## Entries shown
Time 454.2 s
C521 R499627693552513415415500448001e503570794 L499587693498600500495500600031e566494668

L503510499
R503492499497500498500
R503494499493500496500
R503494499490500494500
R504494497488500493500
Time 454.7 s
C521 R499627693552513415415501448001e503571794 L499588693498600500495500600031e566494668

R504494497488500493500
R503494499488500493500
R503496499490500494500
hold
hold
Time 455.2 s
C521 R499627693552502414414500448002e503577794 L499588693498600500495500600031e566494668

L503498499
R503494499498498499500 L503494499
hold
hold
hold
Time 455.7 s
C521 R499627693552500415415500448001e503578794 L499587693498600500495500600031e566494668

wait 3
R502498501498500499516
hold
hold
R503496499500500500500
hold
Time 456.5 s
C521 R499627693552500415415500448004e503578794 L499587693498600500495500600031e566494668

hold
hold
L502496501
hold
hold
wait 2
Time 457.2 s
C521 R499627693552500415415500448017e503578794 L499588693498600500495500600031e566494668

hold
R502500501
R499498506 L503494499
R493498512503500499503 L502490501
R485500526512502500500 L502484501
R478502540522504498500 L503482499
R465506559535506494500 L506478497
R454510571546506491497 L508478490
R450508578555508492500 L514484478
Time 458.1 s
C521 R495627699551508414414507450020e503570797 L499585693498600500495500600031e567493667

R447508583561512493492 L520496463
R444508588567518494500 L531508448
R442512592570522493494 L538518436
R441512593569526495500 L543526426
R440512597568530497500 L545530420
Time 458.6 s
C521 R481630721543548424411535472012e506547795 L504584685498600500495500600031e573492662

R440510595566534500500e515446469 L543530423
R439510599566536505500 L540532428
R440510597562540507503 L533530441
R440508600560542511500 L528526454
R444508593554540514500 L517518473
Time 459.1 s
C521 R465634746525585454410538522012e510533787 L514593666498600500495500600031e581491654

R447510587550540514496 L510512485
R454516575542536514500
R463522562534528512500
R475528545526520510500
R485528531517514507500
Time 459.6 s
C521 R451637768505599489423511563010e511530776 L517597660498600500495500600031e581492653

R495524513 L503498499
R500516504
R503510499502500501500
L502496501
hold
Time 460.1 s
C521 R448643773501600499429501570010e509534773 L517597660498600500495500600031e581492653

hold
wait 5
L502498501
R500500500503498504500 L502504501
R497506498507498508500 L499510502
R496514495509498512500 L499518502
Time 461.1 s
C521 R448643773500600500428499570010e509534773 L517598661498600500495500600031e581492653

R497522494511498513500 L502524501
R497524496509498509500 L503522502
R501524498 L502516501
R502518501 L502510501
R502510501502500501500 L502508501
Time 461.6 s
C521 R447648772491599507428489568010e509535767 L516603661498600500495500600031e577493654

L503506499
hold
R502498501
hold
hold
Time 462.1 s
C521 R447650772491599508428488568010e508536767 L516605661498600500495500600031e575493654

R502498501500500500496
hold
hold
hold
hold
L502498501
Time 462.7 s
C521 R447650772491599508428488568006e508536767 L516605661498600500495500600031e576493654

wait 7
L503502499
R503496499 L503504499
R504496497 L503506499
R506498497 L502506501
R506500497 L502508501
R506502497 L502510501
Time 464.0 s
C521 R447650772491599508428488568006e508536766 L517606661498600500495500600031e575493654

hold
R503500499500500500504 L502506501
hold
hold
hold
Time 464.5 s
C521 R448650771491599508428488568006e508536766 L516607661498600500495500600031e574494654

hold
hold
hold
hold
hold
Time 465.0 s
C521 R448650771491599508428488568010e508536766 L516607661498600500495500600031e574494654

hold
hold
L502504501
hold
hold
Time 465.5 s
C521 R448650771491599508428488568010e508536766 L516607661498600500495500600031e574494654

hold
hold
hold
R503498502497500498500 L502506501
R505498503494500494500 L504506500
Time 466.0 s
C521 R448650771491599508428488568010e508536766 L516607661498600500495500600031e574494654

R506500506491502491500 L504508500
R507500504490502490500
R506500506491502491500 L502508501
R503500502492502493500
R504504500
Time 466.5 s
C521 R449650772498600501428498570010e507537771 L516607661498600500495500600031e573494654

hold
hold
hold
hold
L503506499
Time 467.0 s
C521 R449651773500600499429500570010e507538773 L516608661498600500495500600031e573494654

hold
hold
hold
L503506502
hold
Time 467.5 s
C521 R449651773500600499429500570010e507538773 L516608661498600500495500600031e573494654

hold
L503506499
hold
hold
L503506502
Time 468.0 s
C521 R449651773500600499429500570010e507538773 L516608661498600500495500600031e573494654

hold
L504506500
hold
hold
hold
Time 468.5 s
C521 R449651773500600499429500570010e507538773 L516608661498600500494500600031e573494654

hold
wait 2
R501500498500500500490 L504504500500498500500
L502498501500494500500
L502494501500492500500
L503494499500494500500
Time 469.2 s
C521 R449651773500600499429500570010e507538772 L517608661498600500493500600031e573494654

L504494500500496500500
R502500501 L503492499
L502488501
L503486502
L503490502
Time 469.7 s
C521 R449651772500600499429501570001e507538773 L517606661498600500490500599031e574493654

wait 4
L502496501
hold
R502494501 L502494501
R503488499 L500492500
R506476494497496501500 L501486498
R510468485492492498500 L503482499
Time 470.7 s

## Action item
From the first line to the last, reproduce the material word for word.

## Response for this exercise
Time 454.2 s
C521 R499627693552513415415500448001e503570794 L499587693498600500495500600031e566494668

L503510499
R503492499497500498500
R503494499493500496500
R503494499490500494500
R504494497488500493500
Time 454.7 s
C521 R499627693552513415415501448001e503571794 L499588693498600500495500600031e566494668

R504494497488500493500
R503494499488500493500
R503496499490500494500
hold
hold
Time 455.2 s
C521 R499627693552502414414500448002e503577794 L499588693498600500495500600031e566494668

L503498499
R503494499498498499500 L503494499
hold
hold
hold
Time 455.7 s
C521 R499627693552500415415500448001e503578794 L499587693498600500495500600031e566494668

wait 3
R502498501498500499516
hold
hold
R503496499500500500500
hold
Time 456.5 s
C521 R499627693552500415415500448004e503578794 L499587693498600500495500600031e566494668

hold
hold
L502496501
hold
hold
wait 2
Time 457.2 s
C521 R499627693552500415415500448017e503578794 L499588693498600500495500600031e566494668

hold
R502500501
R499498506 L503494499
R493498512503500499503 L502490501
R485500526512502500500 L502484501
R478502540522504498500 L503482499
R465506559535506494500 L506478497
R454510571546506491497 L508478490
R450508578555508492500 L514484478
Time 458.1 s
C521 R495627699551508414414507450020e503570797 L499585693498600500495500600031e567493667

R447508583561512493492 L520496463
R444508588567518494500 L531508448
R442512592570522493494 L538518436
R441512593569526495500 L543526426
R440512597568530497500 L545530420
Time 458.6 s
C521 R481630721543548424411535472012e506547795 L504584685498600500495500600031e573492662

R440510595566534500500e515446469 L543530423
R439510599566536505500 L540532428
R440510597562540507503 L533530441
R440508600560542511500 L528526454
R444508593554540514500 L517518473
Time 459.1 s
C521 R465634746525585454410538522012e510533787 L514593666498600500495500600031e581491654

R447510587550540514496 L510512485
R454516575542536514500
R463522562534528512500
R475528545526520510500
R485528531517514507500
Time 459.6 s
C521 R451637768505599489423511563010e511530776 L517597660498600500495500600031e581492653

R495524513 L503498499
R500516504
R503510499502500501500
L502496501
hold
Time 460.1 s
C521 R448643773501600499429501570010e509534773 L517597660498600500495500600031e581492653

hold
wait 5
L502498501
R500500500503498504500 L502504501
R497506498507498508500 L499510502
R496514495509498512500 L499518502
Time 461.1 s
C521 R448643773500600500428499570010e509534773 L517598661498600500495500600031e581492653

R497522494511498513500 L502524501
R497524496509498509500 L503522502
R501524498 L502516501
R502518501 L502510501
R502510501502500501500 L502508501
Time 461.6 s
C521 R447648772491599507428489568010e509535767 L516603661498600500495500600031e577493654

L503506499
hold
R502498501
hold
hold
Time 462.1 s
C521 R447650772491599508428488568010e508536767 L516605661498600500495500600031e575493654

R502498501500500500496
hold
hold
hold
hold
L502498501
Time 462.7 s
C521 R447650772491599508428488568006e508536767 L516605661498600500495500600031e576493654

wait 7
L503502499
R503496499 L503504499
R504496497 L503506499
R506498497 L502506501
R506500497 L502508501
R506502497 L502510501
Time 464.0 s
C521 R447650772491599508428488568006e508536766 L517606661498600500495500600031e575493654

hold
R503500499500500500504 L502506501
hold
hold
hold
Time 464.5 s
C521 R448650771491599508428488568006e508536766 L516607661498600500495500600031e574494654

hold
hold
hold
hold
hold
Time 465.0 s
C521 R448650771491599508428488568010e508536766 L516607661498600500495500600031e574494654

hold
hold
L502504501
hold
hold
Time 465.5 s
C521 R448650771491599508428488568010e508536766 L516607661498600500495500600031e574494654

hold
hold
hold
R503498502497500498500 L502506501
R505498503494500494500 L504506500
Time 466.0 s
C521 R448650771491599508428488568010e508536766 L516607661498600500495500600031e574494654

R506500506491502491500 L504508500
R507500504490502490500
R506500506491502491500 L502508501
R503500502492502493500
R504504500
Time 466.5 s
C521 R449650772498600501428498570010e507537771 L516607661498600500495500600031e573494654

hold
hold
hold
hold
L503506499
Time 467.0 s
C521 R449651773500600499429500570010e507538773 L516608661498600500495500600031e573494654

hold
hold
hold
L503506502
hold
Time 467.5 s
C521 R449651773500600499429500570010e507538773 L516608661498600500495500600031e573494654

hold
L503506499
hold
hold
L503506502
Time 468.0 s
C521 R449651773500600499429500570010e507538773 L516608661498600500495500600031e573494654

hold
L504506500
hold
hold
hold
Time 468.5 s
C521 R449651773500600499429500570010e507538773 L516608661498600500494500600031e573494654

hold
wait 2
R501500498500500500490 L504504500500498500500
L502498501500494500500
L502494501500492500500
L503494499500494500500
Time 469.2 s
C521 R449651773500600499429500570010e507538772 L517608661498600500493500600031e573494654

L504494500500496500500
R502500501 L503492499
L502488501
L503486502
L503490502
Time 469.7 s
C521 R449651772500600499429501570001e507538773 L517606661498600500490500599031e574493654

wait 4
L502496501
hold
R502494501 L502494501
R503488499 L500492500
R506476494497496501500 L501486498
R510468485492492498500 L503482499
Time 470.7 s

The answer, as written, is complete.